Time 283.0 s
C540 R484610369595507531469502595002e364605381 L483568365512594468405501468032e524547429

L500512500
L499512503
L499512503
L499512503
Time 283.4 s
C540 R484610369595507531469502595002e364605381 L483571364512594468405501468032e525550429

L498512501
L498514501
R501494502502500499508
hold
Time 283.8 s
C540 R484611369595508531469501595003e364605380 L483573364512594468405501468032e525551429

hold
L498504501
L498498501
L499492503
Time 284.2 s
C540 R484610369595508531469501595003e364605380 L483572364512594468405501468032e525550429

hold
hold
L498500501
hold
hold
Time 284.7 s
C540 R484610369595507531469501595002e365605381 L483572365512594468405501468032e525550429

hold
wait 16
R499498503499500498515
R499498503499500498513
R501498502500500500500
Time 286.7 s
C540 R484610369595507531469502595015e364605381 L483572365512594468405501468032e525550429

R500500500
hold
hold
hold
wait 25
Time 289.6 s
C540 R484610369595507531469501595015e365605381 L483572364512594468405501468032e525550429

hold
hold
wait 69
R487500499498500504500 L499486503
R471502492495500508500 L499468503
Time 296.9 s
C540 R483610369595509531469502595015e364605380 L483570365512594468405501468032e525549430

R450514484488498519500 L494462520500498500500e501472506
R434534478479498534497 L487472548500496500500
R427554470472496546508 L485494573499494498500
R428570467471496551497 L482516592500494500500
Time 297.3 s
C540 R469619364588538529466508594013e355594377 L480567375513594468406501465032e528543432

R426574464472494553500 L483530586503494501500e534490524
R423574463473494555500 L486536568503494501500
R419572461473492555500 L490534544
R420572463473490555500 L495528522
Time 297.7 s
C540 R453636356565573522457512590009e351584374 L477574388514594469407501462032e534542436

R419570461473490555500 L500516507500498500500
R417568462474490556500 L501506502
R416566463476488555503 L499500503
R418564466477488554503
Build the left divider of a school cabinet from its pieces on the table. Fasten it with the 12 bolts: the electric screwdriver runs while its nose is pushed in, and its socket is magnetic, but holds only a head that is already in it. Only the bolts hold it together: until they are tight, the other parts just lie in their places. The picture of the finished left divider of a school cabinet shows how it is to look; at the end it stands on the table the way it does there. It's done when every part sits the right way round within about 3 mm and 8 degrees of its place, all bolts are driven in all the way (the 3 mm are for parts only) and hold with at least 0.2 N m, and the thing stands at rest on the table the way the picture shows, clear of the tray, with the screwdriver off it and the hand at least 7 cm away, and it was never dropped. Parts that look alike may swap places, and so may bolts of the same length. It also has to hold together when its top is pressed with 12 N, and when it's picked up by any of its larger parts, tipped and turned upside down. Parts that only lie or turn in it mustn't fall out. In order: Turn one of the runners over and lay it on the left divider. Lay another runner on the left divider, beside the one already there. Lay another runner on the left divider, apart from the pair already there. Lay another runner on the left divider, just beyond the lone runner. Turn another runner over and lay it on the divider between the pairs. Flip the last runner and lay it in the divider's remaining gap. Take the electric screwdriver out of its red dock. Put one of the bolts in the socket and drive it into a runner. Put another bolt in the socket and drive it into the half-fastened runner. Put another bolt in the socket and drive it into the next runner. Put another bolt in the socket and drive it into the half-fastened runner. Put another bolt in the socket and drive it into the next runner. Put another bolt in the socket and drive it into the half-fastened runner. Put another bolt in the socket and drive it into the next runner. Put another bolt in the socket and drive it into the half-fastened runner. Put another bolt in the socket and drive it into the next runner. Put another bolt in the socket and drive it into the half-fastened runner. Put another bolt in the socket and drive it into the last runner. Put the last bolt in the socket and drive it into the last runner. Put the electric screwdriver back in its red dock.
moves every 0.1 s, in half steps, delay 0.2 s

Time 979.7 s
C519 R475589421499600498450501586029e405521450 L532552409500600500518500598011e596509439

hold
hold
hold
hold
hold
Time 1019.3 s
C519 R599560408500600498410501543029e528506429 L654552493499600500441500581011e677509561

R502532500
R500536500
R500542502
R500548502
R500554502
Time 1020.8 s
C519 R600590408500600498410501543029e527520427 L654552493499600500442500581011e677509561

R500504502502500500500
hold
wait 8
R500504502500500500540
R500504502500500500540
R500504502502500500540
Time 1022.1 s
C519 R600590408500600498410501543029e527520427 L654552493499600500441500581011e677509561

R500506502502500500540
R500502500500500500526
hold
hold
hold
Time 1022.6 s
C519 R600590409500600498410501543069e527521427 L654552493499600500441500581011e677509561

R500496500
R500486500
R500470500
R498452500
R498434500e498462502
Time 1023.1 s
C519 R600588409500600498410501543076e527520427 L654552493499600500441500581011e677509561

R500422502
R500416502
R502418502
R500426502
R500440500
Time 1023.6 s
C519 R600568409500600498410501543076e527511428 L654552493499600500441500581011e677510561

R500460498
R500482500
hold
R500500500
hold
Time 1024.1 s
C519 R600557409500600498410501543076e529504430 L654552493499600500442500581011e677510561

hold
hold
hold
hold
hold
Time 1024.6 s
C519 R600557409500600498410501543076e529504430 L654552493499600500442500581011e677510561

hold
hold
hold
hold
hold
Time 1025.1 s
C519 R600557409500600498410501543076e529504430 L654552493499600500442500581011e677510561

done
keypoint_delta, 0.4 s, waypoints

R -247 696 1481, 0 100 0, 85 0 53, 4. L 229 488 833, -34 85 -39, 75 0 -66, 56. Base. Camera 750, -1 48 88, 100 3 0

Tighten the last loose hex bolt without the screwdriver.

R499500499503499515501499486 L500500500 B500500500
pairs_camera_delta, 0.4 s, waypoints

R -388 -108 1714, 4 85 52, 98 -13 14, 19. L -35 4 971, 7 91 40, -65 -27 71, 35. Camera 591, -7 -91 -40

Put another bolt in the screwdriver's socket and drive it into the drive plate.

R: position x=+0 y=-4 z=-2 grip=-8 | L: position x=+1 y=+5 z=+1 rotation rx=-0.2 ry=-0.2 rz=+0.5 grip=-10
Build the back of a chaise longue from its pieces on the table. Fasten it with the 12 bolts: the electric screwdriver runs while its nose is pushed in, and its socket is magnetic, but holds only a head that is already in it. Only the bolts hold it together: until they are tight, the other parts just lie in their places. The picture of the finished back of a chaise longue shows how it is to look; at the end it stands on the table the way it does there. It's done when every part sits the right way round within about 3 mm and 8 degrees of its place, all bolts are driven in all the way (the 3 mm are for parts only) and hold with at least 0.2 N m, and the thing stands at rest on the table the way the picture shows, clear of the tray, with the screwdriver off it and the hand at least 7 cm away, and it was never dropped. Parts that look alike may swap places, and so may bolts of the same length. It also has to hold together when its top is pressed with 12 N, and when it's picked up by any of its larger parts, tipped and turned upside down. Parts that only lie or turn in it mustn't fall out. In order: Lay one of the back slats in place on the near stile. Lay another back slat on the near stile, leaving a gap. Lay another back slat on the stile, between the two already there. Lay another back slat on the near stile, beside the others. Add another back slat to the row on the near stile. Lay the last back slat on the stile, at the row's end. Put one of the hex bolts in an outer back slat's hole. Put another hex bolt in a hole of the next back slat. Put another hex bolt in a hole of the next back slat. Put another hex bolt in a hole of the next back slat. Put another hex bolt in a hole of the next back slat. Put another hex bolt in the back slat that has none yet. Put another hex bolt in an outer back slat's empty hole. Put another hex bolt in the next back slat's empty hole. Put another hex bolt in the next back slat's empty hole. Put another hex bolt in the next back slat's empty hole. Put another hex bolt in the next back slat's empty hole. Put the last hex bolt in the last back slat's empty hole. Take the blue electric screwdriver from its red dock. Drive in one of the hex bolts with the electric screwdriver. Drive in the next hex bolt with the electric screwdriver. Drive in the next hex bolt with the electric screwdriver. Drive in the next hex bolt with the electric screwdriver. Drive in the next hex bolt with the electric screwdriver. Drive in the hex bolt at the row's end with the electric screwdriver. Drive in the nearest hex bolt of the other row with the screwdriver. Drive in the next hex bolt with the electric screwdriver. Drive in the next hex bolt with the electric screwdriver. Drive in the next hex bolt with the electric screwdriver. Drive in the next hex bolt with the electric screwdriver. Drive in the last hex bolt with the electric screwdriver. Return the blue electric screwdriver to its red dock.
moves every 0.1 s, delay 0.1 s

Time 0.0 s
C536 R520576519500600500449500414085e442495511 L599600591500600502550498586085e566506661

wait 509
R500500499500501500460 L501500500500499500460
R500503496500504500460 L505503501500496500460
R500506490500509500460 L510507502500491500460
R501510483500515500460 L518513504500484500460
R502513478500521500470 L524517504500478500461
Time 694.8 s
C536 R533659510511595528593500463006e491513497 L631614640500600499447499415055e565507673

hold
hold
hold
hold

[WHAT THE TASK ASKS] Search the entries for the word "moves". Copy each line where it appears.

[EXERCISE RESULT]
moves every 0.1 s, in half steps, delay 0.2 s
moves every 0.1 s, delay 0.1 s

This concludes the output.